RetFormer: Multimodal Retrieval for Enhancing Image Recognition
Abstract
The expansion of Transformers and the collection of high-quality multimodal datasets have propelled deep neural networks to achieve unprecedented performance in vision and language tasks. However, applying these advances is non-trivial in real-world applications. The extensive number of parameters complicates model updates, and real-world data often features a long-tailed distribution along with noisy labels. To address the above issues, we propose to explore the internal structure of the neural network for learning with sample relationships, rather than just increasing the number of model parameters. Specifically, we introduce RetFormer, a model enhanced with a multimodal knowledge base for storing world knowledge, and a retrieval cross-fusion module designed to establish robust multimodal sample relationships by leveraging content from the knowledge base.

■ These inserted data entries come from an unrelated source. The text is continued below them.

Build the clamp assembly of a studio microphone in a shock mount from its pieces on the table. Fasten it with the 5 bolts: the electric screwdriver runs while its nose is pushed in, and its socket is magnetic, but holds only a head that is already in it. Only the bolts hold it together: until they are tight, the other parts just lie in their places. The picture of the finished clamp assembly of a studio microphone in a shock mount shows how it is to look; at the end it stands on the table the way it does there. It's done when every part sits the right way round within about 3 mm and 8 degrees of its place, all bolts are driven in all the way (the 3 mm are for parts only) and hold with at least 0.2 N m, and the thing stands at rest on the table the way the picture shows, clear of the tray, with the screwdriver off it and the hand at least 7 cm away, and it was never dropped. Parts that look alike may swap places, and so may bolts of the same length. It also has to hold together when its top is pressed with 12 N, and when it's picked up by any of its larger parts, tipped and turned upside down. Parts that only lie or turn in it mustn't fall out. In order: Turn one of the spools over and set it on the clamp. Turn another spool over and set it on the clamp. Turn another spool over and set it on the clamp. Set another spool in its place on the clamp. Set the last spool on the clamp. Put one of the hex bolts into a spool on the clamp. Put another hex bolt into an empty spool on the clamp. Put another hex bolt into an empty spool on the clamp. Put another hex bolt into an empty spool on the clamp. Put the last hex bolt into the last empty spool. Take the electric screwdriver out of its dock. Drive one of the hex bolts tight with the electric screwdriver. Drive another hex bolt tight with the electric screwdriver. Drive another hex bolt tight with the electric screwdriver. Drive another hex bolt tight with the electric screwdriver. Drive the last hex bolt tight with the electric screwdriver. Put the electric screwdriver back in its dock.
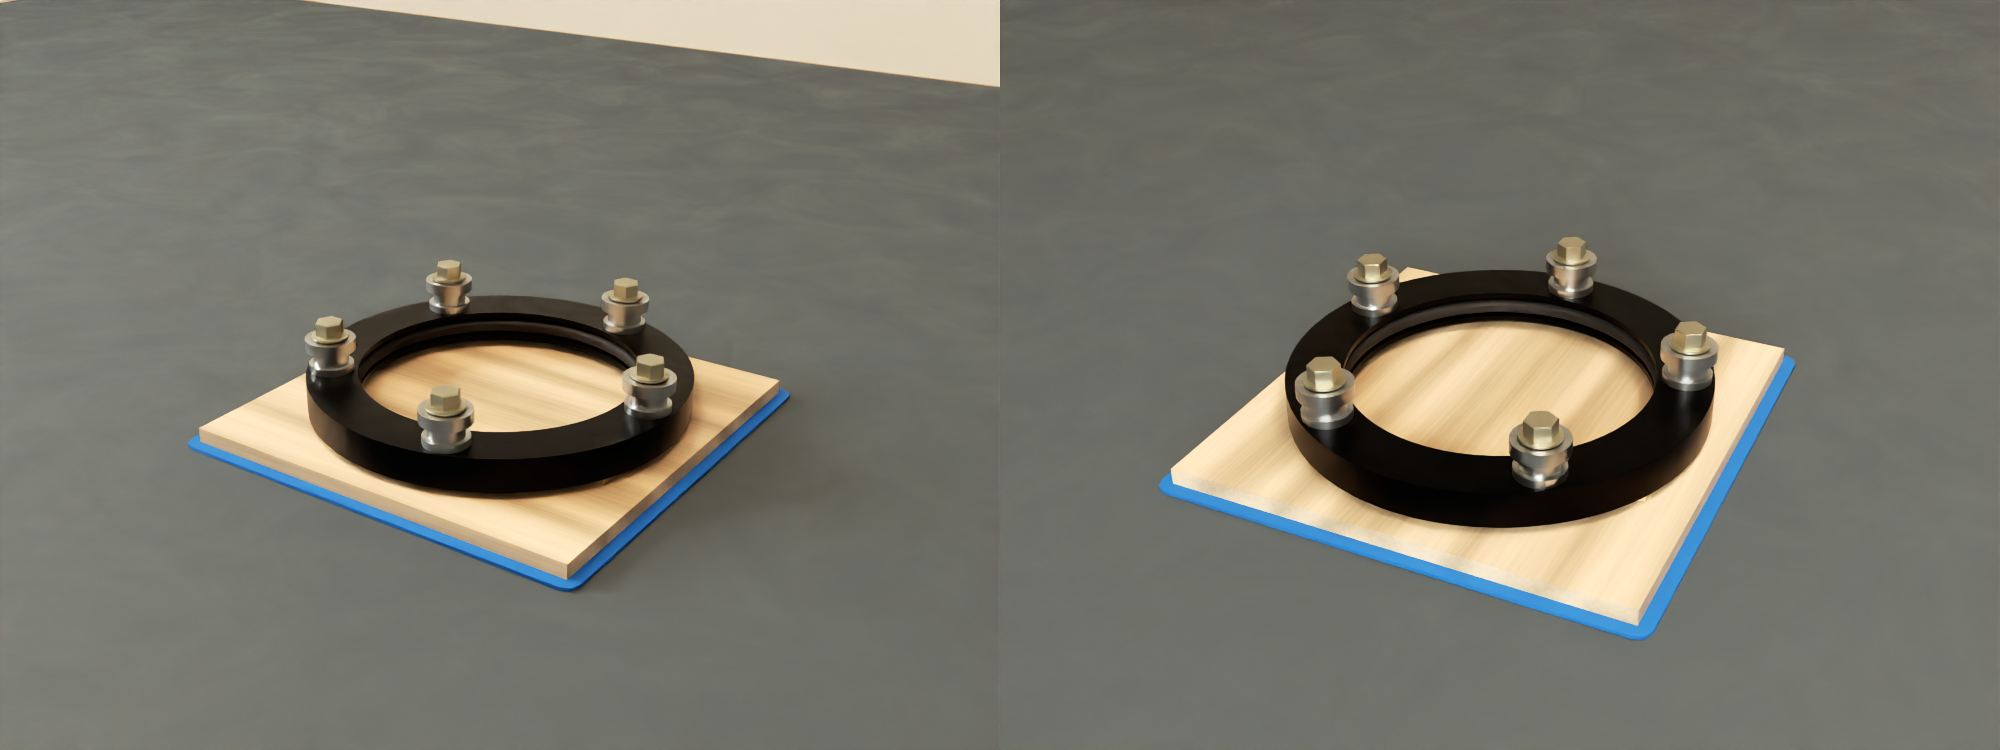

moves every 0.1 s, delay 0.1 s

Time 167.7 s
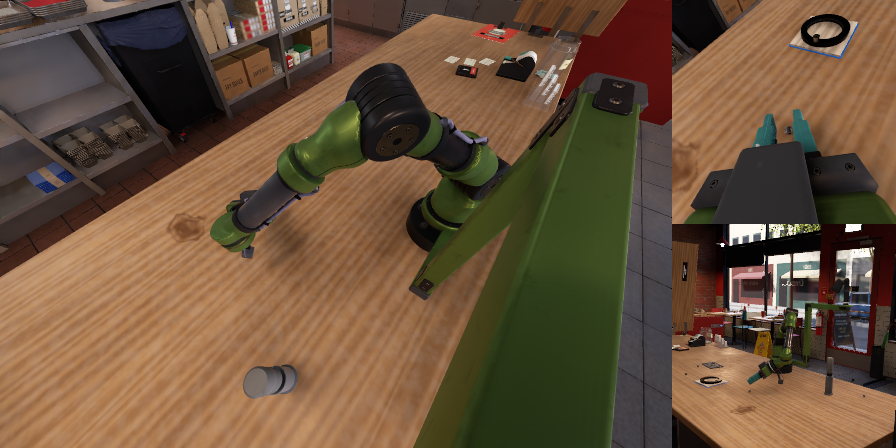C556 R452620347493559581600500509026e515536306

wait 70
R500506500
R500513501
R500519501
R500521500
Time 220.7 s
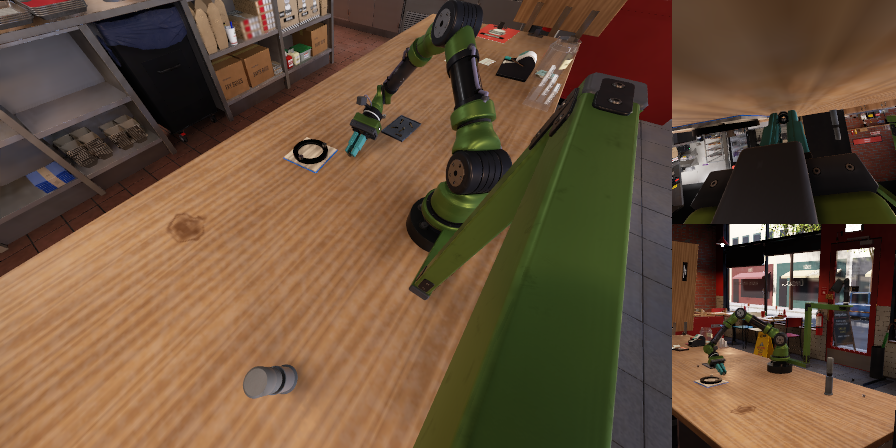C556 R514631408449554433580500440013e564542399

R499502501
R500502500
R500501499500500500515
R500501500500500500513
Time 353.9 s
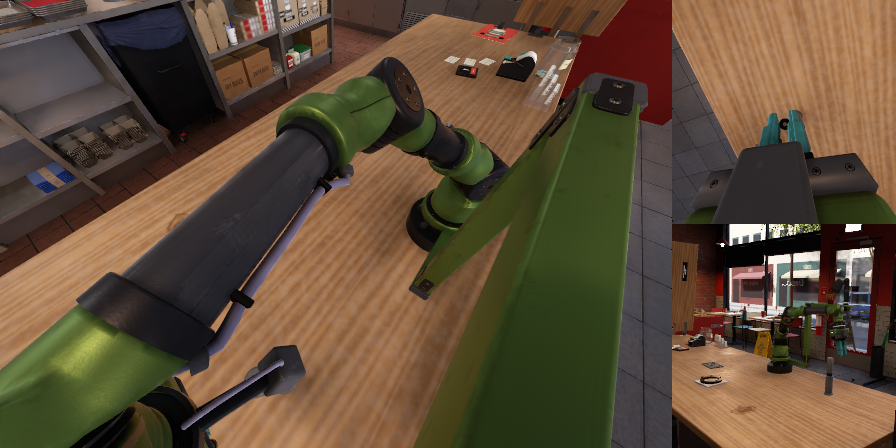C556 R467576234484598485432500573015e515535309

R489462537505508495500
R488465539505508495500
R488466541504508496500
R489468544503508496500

RetFormer establishes a robust relationship between image and text modalities by integrating information from external knowledge bases into the model's decision-making process, thus overcoming the limitations of traditional approaches on model size and datasets. Our experiments demonstrate the benefits of integrating large-scale image-text datasets into vision tasks and exemplify the importance of modeling the relationship between image and text modalities. We have evaluated our approach on the task of long-tailed recognition and learning with noisy labels and have shown that it achieves state-of-the-art accuracies.